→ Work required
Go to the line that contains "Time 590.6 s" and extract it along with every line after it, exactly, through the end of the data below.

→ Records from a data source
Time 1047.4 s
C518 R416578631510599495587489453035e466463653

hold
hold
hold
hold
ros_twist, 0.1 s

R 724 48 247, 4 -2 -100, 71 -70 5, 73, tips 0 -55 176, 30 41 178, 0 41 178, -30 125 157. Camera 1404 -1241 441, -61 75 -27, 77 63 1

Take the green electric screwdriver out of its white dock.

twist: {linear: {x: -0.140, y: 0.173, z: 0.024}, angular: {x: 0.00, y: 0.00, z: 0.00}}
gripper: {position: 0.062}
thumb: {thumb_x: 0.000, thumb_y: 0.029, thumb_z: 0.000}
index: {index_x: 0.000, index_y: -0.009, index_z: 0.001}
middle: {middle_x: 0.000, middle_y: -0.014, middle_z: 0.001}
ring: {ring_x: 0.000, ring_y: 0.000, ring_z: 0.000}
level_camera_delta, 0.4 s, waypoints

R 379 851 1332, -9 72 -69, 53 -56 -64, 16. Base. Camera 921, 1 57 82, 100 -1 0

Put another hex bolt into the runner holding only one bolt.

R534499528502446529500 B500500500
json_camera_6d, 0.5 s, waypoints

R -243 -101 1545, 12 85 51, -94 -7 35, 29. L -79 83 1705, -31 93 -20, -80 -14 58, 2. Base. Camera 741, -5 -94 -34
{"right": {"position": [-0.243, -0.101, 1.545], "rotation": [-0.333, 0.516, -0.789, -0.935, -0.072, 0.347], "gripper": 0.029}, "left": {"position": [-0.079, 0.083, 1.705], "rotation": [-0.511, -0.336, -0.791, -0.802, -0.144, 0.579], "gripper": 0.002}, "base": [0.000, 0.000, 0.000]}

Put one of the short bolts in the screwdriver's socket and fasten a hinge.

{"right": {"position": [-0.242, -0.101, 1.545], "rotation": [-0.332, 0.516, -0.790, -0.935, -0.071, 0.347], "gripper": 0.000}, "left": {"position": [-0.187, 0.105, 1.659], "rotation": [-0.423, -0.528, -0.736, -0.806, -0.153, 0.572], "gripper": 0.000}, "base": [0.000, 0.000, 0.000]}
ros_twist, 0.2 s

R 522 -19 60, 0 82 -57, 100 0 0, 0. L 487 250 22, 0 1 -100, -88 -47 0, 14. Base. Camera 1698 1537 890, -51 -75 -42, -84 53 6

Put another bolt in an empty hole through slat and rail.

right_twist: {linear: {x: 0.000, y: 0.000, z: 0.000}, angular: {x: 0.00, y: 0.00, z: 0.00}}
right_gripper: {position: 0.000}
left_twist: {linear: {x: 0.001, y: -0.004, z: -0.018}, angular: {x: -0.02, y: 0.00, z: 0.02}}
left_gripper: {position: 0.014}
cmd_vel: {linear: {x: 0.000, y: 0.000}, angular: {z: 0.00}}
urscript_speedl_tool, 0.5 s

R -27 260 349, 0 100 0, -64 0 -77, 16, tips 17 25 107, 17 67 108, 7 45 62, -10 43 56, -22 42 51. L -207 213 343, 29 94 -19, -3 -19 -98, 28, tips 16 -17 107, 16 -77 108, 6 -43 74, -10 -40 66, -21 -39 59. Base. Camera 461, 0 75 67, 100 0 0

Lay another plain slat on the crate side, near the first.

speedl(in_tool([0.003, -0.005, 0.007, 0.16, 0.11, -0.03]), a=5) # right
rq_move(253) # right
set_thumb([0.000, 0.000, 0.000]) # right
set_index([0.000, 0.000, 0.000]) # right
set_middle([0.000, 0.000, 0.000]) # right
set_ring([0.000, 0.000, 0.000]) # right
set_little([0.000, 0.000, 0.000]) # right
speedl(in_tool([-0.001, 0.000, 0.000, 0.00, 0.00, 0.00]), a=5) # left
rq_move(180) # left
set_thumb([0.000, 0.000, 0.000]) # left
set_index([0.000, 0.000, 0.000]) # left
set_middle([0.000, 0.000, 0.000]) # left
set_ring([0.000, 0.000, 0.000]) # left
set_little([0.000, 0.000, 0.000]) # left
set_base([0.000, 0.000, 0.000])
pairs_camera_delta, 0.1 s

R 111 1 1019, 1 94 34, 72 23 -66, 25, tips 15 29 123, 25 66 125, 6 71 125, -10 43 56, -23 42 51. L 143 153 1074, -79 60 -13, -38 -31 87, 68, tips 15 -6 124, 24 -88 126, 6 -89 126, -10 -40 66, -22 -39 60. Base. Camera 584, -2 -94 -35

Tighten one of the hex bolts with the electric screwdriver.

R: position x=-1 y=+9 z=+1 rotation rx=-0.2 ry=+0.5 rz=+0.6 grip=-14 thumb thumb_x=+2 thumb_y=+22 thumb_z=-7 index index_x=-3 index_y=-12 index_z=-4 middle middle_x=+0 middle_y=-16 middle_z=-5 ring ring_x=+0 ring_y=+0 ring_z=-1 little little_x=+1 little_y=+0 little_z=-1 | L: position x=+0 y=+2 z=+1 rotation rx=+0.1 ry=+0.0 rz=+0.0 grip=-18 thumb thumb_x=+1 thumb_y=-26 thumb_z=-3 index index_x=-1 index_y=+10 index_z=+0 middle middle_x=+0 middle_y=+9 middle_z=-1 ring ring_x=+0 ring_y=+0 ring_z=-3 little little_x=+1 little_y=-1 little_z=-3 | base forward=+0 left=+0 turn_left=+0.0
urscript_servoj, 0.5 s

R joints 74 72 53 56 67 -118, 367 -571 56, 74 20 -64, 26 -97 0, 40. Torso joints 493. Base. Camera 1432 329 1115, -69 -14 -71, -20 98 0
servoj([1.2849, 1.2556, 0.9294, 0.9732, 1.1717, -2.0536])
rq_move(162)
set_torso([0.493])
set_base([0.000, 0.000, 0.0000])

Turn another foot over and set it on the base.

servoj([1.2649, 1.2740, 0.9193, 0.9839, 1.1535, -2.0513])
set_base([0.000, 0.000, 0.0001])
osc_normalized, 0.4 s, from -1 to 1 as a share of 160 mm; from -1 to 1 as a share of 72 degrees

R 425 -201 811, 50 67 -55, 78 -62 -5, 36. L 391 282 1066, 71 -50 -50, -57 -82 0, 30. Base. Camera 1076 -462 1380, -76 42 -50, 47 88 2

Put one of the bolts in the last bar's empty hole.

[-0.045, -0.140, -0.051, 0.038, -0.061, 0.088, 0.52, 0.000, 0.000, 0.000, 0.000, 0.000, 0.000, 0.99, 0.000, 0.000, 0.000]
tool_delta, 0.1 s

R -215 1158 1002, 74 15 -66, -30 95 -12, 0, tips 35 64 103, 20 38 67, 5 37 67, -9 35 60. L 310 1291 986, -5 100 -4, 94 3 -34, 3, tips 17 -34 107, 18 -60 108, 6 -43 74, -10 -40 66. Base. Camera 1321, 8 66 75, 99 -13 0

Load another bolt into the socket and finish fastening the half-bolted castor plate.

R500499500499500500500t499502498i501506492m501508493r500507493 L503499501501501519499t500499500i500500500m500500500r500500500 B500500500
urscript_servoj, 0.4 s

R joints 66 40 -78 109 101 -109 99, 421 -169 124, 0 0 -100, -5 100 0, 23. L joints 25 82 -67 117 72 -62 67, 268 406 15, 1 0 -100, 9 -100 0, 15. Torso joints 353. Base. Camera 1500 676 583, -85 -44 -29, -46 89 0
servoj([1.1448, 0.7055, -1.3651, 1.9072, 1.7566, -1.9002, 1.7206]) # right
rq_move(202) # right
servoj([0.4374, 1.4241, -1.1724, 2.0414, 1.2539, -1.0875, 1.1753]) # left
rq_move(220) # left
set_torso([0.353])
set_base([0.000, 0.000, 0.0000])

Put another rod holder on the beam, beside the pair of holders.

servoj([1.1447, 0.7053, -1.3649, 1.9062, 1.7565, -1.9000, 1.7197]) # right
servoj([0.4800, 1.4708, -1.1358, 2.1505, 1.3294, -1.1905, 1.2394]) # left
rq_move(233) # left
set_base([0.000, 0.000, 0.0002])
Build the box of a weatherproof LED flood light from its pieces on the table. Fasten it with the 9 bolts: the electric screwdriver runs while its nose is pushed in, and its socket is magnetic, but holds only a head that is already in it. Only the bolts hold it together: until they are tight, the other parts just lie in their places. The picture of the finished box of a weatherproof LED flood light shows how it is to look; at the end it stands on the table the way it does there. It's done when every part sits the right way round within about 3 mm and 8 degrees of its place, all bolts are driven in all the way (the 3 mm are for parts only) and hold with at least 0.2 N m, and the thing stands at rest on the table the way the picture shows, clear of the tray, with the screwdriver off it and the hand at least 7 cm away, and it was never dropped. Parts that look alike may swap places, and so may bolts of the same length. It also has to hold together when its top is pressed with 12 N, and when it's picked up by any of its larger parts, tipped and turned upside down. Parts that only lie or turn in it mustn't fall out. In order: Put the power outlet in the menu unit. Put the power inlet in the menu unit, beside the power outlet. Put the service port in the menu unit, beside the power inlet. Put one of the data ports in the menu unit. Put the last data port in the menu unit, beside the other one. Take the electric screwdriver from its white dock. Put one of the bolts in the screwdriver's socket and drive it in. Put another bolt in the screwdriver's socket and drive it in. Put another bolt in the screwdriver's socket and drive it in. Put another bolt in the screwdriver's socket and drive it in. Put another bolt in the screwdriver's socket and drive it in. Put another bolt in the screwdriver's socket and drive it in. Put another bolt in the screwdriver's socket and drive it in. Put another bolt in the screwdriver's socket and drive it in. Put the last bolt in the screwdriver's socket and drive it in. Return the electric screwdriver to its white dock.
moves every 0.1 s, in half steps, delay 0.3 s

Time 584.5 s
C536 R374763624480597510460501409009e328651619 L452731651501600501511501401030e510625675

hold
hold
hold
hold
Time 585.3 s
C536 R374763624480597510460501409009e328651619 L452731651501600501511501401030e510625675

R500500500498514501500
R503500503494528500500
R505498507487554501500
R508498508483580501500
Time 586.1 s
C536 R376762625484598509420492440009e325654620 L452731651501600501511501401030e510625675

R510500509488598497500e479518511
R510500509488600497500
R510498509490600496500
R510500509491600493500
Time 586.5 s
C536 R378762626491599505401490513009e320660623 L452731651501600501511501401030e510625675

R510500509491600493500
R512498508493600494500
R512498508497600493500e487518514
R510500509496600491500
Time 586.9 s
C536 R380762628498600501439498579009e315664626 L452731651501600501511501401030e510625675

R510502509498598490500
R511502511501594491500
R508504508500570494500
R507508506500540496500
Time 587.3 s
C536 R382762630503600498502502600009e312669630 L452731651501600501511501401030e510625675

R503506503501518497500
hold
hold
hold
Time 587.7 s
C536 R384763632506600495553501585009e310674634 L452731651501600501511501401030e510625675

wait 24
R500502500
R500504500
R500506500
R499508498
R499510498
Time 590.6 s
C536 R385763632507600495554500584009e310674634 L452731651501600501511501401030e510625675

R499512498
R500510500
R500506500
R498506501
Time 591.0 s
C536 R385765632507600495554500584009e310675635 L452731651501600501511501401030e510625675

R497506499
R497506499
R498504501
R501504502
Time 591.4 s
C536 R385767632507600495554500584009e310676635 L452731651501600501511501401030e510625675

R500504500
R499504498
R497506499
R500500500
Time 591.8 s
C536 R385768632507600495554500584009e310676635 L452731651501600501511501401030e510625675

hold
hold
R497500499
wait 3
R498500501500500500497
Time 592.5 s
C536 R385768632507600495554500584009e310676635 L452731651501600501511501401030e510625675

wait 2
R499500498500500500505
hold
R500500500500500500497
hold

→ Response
Time 590.6 s
C536 R385763632507600495554500584009e310674634 L452731651501600501511501401030e510625675

R499512498
R500510500
R500506500
R498506501
Time 591.0 s
C536 R385765632507600495554500584009e310675635 L452731651501600501511501401030e510625675

R497506499
R497506499
R498504501
R501504502
Time 591.4 s
C536 R385767632507600495554500584009e310676635 L452731651501600501511501401030e510625675

R500504500
R499504498
R497506499
R500500500
Time 591.8 s
C536 R385768632507600495554500584009e310676635 L452731651501600501511501401030e510625675

hold
hold
R497500499
wait 3
R498500501500500500497
Time 592.5 s
C536 R385768632507600495554500584009e310676635 L452731651501600501511501401030e510625675

wait 2
R499500498500500500505
hold
R500500500500500500497
hold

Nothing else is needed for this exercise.